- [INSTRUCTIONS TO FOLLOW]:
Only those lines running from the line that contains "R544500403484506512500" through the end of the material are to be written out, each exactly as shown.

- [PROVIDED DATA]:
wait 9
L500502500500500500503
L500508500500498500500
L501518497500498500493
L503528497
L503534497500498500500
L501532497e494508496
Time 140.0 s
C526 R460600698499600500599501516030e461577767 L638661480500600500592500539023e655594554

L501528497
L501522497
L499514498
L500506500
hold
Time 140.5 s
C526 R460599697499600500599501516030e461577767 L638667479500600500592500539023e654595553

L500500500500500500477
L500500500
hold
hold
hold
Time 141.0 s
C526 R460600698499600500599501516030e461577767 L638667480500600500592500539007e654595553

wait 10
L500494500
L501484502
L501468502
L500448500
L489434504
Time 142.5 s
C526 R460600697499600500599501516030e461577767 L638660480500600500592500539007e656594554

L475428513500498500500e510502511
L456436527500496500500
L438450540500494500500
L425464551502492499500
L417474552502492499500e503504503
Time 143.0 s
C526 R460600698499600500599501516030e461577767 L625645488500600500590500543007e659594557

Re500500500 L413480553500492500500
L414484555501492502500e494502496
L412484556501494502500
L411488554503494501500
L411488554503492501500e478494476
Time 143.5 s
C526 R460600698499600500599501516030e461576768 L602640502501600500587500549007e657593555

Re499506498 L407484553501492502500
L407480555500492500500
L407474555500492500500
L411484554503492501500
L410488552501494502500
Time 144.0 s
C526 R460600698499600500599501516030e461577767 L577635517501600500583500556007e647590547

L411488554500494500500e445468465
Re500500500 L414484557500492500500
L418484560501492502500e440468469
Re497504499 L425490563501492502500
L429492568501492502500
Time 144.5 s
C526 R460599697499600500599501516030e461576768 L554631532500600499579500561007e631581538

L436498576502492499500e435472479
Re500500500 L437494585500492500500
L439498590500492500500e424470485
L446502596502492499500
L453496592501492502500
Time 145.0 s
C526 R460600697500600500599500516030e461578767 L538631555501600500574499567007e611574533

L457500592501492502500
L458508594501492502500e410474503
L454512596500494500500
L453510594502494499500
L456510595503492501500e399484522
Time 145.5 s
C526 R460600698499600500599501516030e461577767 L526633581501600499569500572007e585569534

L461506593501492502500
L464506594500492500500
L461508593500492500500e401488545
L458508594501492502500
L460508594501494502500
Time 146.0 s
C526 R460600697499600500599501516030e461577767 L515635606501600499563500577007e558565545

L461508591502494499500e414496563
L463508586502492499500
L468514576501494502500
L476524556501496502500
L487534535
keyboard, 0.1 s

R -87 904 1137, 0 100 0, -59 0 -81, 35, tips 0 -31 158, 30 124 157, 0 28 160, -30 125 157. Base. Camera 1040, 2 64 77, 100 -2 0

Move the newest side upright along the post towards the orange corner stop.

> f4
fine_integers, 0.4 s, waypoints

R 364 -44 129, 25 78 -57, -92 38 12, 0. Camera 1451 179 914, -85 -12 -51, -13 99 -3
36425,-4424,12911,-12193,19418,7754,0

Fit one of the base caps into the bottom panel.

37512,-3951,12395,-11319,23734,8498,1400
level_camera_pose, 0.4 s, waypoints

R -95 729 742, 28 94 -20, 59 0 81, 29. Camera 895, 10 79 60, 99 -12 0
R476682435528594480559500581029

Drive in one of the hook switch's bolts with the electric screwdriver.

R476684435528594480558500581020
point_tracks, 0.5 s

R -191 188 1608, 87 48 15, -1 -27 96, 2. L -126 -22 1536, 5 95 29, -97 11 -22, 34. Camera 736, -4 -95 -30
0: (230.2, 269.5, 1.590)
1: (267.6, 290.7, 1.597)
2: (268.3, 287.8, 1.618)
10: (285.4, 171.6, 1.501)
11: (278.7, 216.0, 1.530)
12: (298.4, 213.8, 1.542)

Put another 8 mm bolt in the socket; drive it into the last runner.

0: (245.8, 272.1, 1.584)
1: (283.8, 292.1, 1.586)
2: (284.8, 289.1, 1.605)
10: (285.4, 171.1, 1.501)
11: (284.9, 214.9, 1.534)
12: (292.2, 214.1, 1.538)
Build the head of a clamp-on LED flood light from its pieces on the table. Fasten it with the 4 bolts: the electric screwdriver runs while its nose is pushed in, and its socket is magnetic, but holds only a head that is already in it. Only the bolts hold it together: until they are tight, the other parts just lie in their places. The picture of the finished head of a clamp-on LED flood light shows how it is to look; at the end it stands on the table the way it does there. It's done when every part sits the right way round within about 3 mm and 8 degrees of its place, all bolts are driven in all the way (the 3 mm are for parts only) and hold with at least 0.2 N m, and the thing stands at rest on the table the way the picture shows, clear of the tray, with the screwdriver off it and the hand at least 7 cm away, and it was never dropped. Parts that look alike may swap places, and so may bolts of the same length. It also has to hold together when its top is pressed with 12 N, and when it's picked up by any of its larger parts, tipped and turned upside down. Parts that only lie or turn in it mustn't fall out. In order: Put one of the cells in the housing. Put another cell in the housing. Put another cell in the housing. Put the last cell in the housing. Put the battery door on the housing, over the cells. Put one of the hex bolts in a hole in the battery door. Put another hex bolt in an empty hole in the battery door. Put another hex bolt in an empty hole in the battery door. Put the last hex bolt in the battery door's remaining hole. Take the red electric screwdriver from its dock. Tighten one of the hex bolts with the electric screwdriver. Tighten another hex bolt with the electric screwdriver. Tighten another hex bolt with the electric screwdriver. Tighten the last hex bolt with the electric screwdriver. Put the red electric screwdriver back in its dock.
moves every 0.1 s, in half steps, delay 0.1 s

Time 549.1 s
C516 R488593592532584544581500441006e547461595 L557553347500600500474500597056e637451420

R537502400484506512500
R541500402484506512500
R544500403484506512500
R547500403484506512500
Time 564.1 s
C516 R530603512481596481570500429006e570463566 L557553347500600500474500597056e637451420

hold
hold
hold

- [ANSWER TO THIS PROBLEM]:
R544500403484506512500
R547500403484506512500
Time 564.1 s
C516 R530603512481596481570500429006e570463566 L557553347500600500474500597056e637451420

hold
hold
hold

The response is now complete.